Further, the lifting device 200 comprises a base 201, and a fourth electric push rod 202 installed on the base 201 and having a telescopic rod installed at the bottom of the stand 100. The height of the stand 100 can be conveniently adjusted through the lifting device 200, and the detection frame 400 is ensured to be concentrically arranged with the pipeline, so that preparation is made for detecting cracks on the pipeline.

Further, the detecting device 600 includes a crack detector 601 installed on the housing 403 and arranged along the radial direction of the housing 403, a fifth electric push rod 602, and a probe 603 installed on the telescopic rod of the fifth electric push rod 602 and electrically connected to the crack detector 601. The driving device 500 drives the frame body 401 to rotate, the detecting device 600 rotates along with the frame body 401, and the fifth electric push rod 602 pushes the probe 603 to be close to the pipeline according to the distance between the pipeline and the frame body 401, so that the crack on the pipeline is detected, and the depth and the width of the crack are recorded.

Further, as shown in fig. 3 and 4, the clamping device 300 includes a supporting base 302 mounted on the stand 100 through a supporting arm 301, a pair of fixing rods 303 mounted at the bottom of the supporting base 302 and distributed along the Y direction and having an L-shaped structure, a first electric push rod 304 mounted at the top of the supporting base 302 and having a telescopic rod penetrating through the supporting base 302, a supporting block 305 mounted on the telescopic rod of the first electric push rod 304, and a pair of rods 306 mounted on the supporting block 305 and distributed along the X direction and located at two sides of the supporting block 305.

Further, the rod member 306 includes a pair of first rods 307 having one end hinged to the supporting block 305 and distributed along the Y direction and symmetrical with respect to the supporting block 305, a pair of second rods 308 having one end hinged to the first rods 307 and a middle hinged to the fixed rod 303 and located at one end of the first rods 307 far from the supporting block 305, a third rod 309 having one end hinged to the fixed rod 303 and distributed along the Y direction and always parallel to the second rods 308, and a pair of clamping blocks 310 having upper ends hinged to the second rods 308 and the third rods 309 and distributed along the Y direction.

Further, the frame body 401 is clamped through the clamping assembly, so that preparation is made for adjusting the structure of the frame body 401, and the pipeline is conveniently placed in the frame body 401.

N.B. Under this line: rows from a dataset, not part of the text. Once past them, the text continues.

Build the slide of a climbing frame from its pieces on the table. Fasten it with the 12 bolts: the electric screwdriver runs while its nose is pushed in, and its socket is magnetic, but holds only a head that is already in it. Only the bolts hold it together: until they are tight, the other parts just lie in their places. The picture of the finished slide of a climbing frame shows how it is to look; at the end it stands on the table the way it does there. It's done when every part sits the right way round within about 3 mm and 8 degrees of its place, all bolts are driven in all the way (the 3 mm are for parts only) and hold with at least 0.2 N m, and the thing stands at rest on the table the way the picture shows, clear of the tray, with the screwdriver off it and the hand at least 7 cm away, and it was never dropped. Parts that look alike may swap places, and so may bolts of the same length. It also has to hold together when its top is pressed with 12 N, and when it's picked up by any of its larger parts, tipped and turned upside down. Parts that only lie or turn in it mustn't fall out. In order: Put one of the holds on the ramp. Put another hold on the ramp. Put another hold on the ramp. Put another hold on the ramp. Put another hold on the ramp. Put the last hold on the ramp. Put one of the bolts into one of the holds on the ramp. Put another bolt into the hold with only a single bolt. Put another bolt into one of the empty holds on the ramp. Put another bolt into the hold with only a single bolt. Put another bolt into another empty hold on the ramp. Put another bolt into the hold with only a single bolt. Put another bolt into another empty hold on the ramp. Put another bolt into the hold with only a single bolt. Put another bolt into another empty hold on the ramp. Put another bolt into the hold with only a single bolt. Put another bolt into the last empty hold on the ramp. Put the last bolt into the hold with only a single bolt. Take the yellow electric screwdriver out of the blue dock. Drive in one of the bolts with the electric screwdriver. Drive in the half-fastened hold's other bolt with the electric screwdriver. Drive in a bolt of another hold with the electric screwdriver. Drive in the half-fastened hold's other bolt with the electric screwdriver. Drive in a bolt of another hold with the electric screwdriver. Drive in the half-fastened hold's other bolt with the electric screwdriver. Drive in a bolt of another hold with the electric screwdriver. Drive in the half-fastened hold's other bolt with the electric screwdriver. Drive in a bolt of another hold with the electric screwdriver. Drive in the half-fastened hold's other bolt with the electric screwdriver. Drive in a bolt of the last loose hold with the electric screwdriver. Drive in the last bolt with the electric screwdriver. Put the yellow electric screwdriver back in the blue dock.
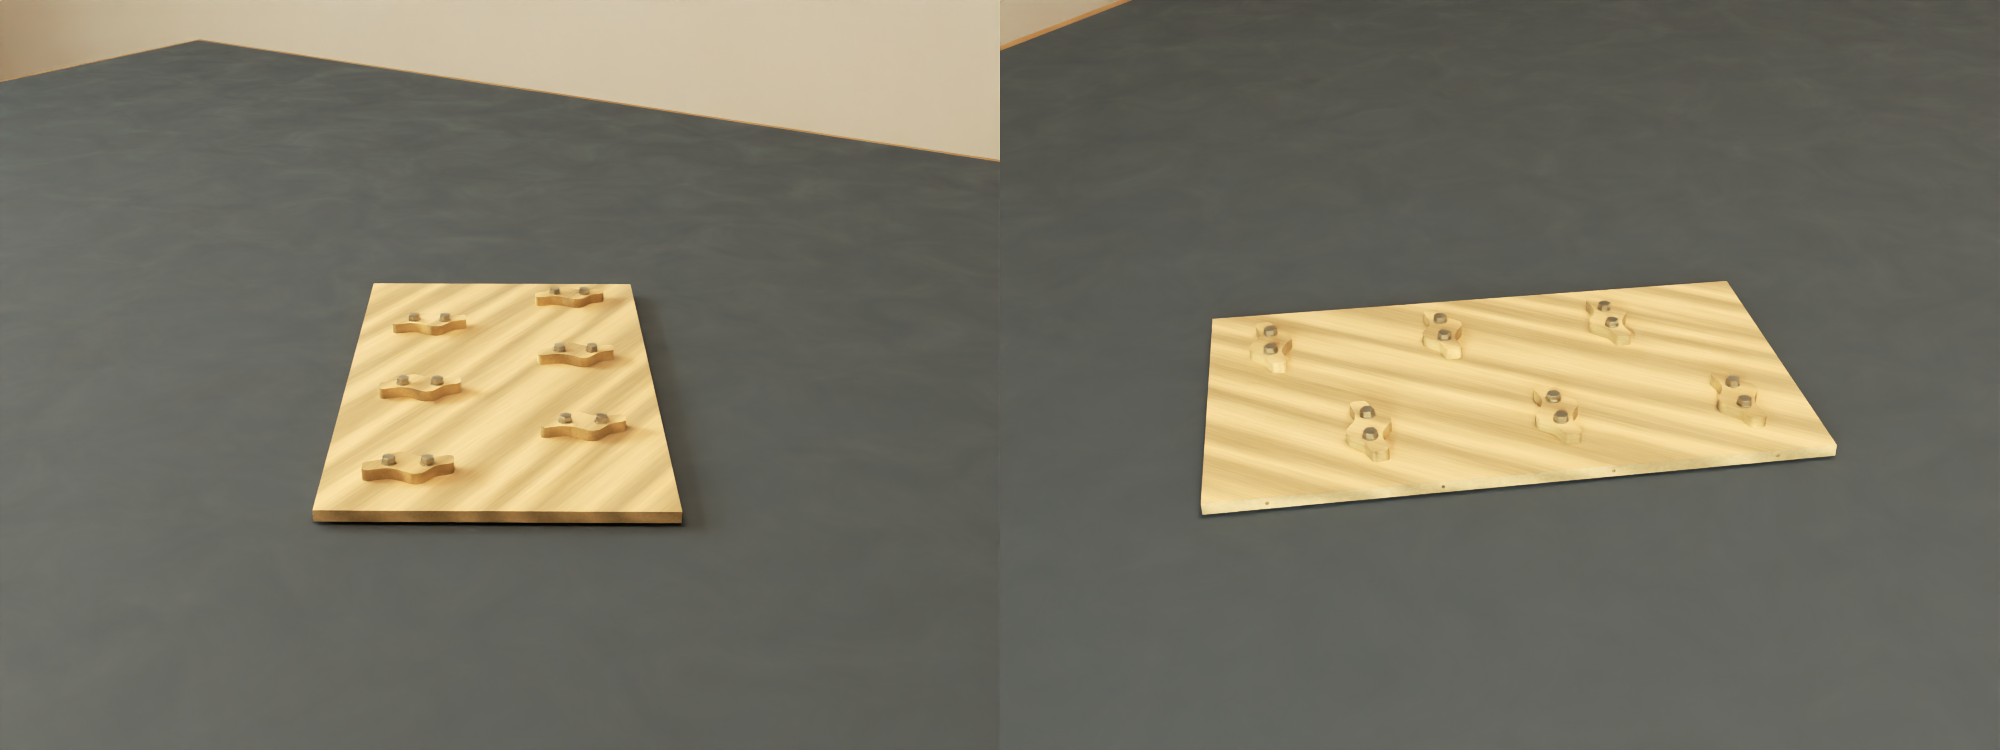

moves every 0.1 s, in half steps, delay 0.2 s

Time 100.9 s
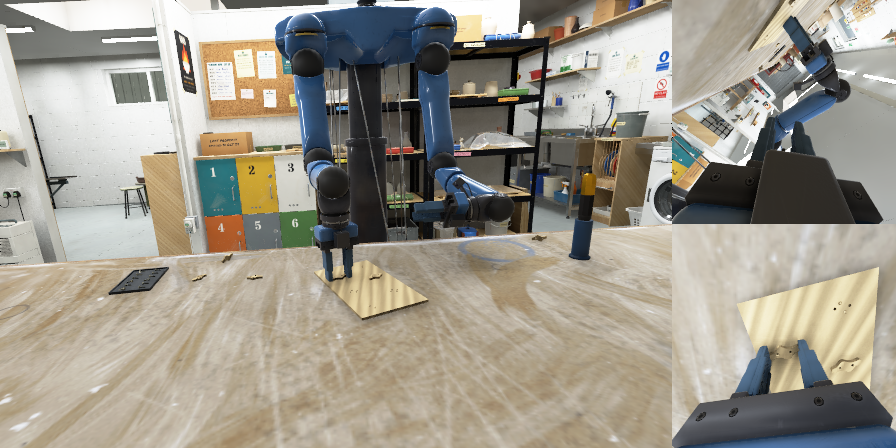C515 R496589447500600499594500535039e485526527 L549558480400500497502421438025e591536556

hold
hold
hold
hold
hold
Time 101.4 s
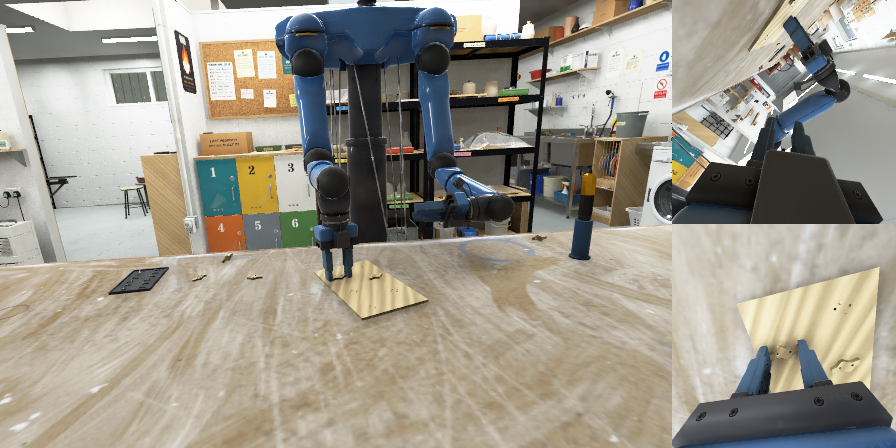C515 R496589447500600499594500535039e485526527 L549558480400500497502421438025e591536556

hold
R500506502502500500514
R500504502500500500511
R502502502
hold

Further, after the detection device 600 completes detection of the crack, the frame body 401 returns to the initial position shown in fig. 1, the telescopic rod of the first electric push rod 304 extends, the supporting block 305 moves along with the first electric push rod 304, the supporting block 305, the first rod 307, the second rod 308, and the third rod 309 form a link mechanism to drive the clamping blocks 310 to move, so that the distance between the two clamping blocks 310 is reduced, the outer shell 403 is clamped, and then the adjusting assembly 402 drives the first inner frame 404 and the second inner frame 408 to rotate, so that the first inner frame 404 and the second inner frame 408 return to the outer shell 403.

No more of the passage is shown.